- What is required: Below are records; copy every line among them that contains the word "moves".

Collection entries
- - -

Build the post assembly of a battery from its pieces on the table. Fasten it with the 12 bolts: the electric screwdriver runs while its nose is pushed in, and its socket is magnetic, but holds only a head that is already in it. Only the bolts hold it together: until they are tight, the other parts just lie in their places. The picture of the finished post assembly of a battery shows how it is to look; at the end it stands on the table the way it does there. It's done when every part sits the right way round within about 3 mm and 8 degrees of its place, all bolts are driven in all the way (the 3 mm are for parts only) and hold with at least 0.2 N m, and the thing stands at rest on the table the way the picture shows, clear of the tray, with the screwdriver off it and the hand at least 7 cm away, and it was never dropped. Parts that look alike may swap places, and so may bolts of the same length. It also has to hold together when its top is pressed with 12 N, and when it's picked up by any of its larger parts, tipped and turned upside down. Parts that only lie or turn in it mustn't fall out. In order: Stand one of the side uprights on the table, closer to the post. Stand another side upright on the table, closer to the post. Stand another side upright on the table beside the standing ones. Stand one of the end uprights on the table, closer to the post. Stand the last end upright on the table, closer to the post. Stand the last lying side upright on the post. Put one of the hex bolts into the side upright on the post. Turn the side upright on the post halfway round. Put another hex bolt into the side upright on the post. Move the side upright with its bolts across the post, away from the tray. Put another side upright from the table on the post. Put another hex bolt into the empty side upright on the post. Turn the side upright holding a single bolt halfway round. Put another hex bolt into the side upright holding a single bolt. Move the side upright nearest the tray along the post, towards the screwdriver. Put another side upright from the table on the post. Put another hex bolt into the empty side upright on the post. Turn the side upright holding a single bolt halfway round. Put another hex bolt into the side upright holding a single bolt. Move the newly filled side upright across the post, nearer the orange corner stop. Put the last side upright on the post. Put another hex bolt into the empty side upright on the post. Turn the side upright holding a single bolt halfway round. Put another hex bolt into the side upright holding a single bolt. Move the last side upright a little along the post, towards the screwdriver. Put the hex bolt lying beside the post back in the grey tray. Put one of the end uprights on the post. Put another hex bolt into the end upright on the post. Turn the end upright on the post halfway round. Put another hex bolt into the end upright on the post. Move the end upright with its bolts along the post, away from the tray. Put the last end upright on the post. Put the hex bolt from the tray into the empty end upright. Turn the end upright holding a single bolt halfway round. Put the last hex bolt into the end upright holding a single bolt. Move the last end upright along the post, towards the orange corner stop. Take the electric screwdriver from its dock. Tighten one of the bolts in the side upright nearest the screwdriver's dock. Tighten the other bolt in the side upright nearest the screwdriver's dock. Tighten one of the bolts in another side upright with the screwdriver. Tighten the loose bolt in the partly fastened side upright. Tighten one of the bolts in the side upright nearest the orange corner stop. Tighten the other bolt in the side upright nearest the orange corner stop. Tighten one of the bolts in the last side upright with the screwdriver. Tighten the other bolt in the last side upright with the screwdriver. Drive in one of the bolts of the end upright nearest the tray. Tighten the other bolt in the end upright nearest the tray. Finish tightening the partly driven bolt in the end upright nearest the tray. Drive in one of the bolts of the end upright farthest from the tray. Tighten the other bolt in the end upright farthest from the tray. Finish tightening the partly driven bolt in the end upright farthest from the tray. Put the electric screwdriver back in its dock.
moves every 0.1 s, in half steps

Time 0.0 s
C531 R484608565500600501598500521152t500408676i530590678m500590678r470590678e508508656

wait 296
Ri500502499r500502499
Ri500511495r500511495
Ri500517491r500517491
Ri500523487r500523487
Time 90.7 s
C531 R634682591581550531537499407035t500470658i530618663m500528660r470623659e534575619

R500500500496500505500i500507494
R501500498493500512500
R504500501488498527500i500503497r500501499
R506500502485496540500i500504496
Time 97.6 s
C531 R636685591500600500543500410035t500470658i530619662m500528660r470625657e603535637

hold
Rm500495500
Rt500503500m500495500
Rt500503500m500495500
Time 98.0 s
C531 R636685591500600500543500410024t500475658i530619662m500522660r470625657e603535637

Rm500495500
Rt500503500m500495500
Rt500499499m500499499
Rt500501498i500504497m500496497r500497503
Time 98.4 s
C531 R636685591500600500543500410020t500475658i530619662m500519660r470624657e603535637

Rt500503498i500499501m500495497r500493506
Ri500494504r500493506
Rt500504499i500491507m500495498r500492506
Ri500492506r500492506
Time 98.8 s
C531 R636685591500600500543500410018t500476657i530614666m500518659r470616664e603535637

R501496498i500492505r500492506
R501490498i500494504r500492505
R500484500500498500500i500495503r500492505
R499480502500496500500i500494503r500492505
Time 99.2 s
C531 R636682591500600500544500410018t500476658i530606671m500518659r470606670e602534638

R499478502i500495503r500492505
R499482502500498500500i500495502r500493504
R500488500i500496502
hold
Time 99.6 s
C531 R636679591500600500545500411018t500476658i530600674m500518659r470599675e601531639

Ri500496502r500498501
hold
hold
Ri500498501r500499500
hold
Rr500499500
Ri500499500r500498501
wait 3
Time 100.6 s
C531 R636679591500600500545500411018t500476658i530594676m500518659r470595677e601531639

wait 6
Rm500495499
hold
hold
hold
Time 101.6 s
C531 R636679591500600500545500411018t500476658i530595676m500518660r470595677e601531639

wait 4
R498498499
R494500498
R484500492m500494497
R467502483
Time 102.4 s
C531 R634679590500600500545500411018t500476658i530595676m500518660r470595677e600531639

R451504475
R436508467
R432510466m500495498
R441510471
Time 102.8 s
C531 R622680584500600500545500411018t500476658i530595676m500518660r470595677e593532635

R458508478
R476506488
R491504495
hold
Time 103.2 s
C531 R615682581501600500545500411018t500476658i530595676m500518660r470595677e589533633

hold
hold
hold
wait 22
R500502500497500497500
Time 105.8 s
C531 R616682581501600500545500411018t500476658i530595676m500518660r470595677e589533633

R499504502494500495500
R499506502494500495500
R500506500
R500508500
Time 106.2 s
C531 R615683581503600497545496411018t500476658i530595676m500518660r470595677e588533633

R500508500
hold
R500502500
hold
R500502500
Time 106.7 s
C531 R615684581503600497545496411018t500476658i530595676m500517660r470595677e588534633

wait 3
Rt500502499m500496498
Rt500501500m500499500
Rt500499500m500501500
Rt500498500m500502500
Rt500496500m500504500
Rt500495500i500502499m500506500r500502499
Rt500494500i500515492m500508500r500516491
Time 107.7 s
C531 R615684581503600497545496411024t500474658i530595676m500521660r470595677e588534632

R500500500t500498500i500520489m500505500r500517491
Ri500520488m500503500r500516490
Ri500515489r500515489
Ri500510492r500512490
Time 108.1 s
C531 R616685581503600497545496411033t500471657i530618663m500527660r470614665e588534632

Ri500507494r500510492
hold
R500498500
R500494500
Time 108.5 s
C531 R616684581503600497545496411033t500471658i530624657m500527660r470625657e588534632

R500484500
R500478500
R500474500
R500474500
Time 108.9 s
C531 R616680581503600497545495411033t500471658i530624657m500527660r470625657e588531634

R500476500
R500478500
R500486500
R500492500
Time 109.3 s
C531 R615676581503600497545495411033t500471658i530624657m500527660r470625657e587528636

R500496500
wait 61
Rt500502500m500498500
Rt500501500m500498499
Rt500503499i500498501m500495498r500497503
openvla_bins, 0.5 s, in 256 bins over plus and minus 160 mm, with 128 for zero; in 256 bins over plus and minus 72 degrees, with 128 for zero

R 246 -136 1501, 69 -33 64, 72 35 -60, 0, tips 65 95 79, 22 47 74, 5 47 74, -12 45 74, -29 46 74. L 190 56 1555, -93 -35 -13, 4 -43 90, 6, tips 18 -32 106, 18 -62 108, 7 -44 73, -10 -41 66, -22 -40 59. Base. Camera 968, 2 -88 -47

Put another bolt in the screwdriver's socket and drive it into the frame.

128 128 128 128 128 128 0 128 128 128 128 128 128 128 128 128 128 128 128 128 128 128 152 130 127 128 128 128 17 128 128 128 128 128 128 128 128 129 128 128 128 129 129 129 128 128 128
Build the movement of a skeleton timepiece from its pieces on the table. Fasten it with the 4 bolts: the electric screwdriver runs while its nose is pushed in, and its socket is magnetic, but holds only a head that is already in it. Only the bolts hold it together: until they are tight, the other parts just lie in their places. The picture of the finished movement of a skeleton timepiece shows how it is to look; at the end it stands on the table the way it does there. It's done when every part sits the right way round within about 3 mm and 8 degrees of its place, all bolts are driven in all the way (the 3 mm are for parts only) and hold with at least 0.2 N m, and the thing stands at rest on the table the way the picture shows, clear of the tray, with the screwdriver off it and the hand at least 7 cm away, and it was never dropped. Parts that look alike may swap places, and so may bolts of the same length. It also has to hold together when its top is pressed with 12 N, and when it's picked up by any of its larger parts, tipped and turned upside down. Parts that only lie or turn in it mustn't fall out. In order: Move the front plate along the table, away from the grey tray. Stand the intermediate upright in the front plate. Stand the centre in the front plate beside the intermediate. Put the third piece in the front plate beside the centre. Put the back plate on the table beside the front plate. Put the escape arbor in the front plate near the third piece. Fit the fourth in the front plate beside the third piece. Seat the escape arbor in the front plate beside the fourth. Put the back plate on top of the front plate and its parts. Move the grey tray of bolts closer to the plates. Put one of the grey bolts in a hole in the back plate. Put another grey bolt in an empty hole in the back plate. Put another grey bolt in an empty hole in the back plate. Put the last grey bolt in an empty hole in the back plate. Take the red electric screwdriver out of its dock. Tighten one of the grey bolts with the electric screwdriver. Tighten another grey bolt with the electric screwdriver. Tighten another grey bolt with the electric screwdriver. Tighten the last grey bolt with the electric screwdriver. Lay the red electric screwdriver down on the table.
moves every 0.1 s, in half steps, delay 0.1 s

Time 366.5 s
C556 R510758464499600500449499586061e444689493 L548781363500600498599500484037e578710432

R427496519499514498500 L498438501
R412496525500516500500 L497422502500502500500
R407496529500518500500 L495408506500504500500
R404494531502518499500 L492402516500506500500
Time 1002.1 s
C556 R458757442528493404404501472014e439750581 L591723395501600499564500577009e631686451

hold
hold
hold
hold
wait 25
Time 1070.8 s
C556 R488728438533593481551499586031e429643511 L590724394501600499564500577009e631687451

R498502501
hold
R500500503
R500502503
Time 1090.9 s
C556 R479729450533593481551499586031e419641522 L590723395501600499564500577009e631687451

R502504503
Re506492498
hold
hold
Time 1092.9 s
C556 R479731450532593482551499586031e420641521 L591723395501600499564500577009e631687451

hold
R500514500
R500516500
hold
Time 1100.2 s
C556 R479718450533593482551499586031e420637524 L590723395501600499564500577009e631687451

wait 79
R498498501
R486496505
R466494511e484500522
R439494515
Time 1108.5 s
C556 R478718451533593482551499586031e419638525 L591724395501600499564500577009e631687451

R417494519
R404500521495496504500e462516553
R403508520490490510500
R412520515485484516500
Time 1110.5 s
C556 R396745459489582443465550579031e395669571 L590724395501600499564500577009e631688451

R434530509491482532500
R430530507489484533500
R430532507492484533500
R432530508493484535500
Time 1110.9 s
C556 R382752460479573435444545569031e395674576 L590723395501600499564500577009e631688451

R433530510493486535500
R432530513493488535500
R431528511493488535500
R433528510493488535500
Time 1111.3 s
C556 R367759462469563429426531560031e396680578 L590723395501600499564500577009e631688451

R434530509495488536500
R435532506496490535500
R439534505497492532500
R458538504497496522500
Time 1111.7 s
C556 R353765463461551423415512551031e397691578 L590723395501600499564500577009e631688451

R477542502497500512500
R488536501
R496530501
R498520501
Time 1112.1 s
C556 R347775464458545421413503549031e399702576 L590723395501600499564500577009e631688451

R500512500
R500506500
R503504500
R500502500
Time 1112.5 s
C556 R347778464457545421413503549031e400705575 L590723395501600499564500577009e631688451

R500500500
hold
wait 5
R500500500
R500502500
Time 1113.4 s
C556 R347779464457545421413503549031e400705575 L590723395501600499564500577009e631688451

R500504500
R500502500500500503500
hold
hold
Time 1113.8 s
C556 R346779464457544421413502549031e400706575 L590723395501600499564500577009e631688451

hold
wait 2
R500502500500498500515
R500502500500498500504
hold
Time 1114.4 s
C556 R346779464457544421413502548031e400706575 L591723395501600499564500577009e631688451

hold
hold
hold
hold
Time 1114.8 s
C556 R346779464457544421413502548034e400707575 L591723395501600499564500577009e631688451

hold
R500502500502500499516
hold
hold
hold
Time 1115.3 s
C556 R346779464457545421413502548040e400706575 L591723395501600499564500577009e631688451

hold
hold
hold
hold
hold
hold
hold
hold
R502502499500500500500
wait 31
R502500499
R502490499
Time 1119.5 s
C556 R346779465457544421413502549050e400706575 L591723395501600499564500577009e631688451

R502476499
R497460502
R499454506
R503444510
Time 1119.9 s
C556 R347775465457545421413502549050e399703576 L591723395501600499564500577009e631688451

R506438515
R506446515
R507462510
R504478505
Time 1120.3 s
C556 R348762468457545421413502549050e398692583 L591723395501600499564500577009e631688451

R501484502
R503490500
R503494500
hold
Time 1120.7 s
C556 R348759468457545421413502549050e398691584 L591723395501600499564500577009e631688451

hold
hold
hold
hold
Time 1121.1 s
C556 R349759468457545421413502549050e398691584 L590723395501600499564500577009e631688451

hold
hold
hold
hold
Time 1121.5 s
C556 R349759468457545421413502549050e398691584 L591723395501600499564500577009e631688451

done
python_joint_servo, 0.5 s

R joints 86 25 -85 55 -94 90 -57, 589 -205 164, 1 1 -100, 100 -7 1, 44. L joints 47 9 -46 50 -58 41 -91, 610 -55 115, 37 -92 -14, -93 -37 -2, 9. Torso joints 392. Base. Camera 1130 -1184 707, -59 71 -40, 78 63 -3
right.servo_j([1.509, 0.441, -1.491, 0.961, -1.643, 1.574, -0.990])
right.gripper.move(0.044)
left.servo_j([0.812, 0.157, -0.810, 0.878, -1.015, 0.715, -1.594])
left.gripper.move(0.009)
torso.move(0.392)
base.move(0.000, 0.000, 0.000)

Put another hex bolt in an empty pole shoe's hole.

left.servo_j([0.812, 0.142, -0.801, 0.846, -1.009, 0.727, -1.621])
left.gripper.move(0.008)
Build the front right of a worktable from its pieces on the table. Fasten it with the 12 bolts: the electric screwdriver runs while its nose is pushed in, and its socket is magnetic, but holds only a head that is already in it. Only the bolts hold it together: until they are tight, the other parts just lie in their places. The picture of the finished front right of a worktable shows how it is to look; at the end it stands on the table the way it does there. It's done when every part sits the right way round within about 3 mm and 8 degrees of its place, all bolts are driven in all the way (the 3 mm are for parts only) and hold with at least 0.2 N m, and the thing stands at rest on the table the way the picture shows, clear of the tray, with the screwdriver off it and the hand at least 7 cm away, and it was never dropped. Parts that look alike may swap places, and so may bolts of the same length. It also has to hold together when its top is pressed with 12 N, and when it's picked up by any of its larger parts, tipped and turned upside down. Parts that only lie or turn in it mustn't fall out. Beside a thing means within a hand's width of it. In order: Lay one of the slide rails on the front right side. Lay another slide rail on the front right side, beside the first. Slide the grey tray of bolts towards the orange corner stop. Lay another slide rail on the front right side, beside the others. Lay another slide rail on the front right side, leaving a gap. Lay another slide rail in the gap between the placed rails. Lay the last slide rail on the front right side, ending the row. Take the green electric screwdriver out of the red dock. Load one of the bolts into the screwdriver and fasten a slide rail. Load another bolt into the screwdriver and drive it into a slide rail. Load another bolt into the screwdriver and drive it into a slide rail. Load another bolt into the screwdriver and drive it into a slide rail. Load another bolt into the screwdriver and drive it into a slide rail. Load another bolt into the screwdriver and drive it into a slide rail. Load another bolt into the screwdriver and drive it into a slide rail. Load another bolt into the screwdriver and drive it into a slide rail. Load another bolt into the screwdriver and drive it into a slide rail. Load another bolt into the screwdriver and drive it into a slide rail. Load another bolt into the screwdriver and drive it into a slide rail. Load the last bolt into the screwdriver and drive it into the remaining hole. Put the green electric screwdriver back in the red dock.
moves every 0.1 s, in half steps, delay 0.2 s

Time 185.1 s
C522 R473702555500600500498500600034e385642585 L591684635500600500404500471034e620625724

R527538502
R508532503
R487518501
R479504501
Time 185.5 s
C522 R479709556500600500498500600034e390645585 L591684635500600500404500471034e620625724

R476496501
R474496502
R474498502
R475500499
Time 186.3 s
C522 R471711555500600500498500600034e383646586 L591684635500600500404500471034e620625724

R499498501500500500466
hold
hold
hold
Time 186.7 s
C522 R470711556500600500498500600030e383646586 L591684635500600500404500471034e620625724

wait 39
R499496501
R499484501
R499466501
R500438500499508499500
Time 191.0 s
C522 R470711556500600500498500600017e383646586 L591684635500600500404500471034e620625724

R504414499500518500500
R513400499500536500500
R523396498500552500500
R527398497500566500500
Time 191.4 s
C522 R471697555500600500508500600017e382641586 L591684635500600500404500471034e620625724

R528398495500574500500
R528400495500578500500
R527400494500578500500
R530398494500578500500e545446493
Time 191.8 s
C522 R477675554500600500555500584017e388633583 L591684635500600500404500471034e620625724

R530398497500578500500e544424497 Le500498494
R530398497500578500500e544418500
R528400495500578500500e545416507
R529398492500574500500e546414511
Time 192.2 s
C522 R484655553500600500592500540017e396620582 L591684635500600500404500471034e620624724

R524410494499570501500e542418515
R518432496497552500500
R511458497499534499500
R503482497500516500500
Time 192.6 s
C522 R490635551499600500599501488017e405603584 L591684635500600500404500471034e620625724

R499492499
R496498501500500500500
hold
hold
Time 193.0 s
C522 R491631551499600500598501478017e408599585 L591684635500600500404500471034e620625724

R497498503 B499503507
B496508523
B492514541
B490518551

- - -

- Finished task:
moves every 0.1 s, in half steps
moves every 0.1 s, in half steps, delay 0.1 s
moves every 0.1 s, in half steps, delay 0.2 s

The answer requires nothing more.